Microsoft on Tuesday released an upgraded version of its small language model, Phi-3, that can handle many tasks that were previously thought to require larger models. "Phi-3 is not just slightly cheaper, it's significantly cheaper; we're talking about a 10x cost difference compared to other models of similar capabilities," said Sébastien Bubeck, vice president of GenAI research at Microsoft.
The company said SLM is designed to perform simpler tasks, making it easier to use for companies with limited resources.
The company said Phi-3-mini will be immediately available on Azure, Microsoft's cloud service platform, a catalog of artificial intelligence models, Hugging Face, a platform for machine learning models, and Ollama, a framework for running models on local machines.
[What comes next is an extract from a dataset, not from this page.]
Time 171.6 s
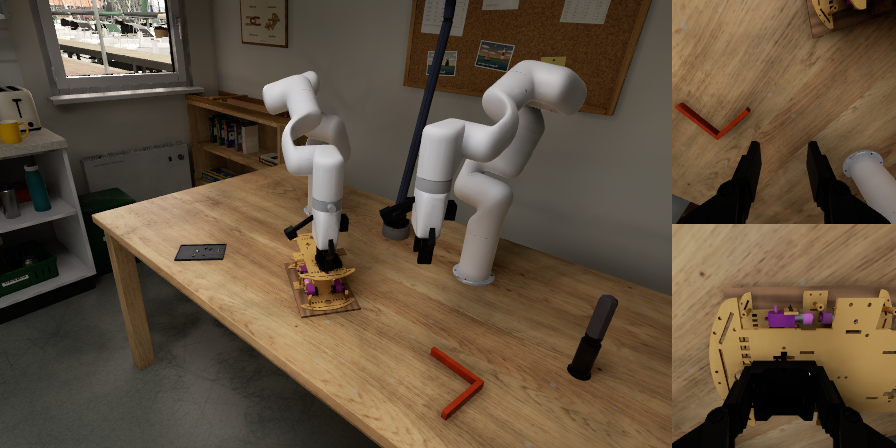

"The latest 'small language model' comes from Microsoft peru mobile database with Phi-3 Mini. This is a lightweight AI model that is part of its Small Language Model SLM family. It is the first of three SLMs that Microsoft plans to launch in the near future, the other two being Phi-3 Small and Phi-3 Medium. With a parameter capacity of 3.8 billion, Phi-3 Mini is designed to perform simpler tasks, making it more accessible and affordable for enterprises with limited resourcesompared to larger language models like GPT-4, Phi-3 Mini works on smaller datasets. It’s part of Microsoft’s broader plan to launch a series of SLMs tailored for simpler tasks, making them ideal for businesses with fewer resources. This approach promises to reduce costs and make models faster because they’re at the edge, and is expected to enable more enterprise and consumer use cases for generative AI. “Phi-3 enables developers to build generative AI applications at the edge with greater efficiency, lower latency, and lower cost. Microsoft has been developing a series of SLMs that offer many of the same capabilities as LLMs, but in a smaller size and trained on smaller amounts of data,” said Sebastien Bubeck, vice president of Microsoft GenAI. “We started experimenting with small language models a year ago to see how far we could go with just a billion parameters.”
Microsoft's competitors have their own small AI models, most of which are aimed at simpler tasks such as document summarization or coding assistance. Google's Gemma 2B and 7B are suitable for simple chatbots and language-related work.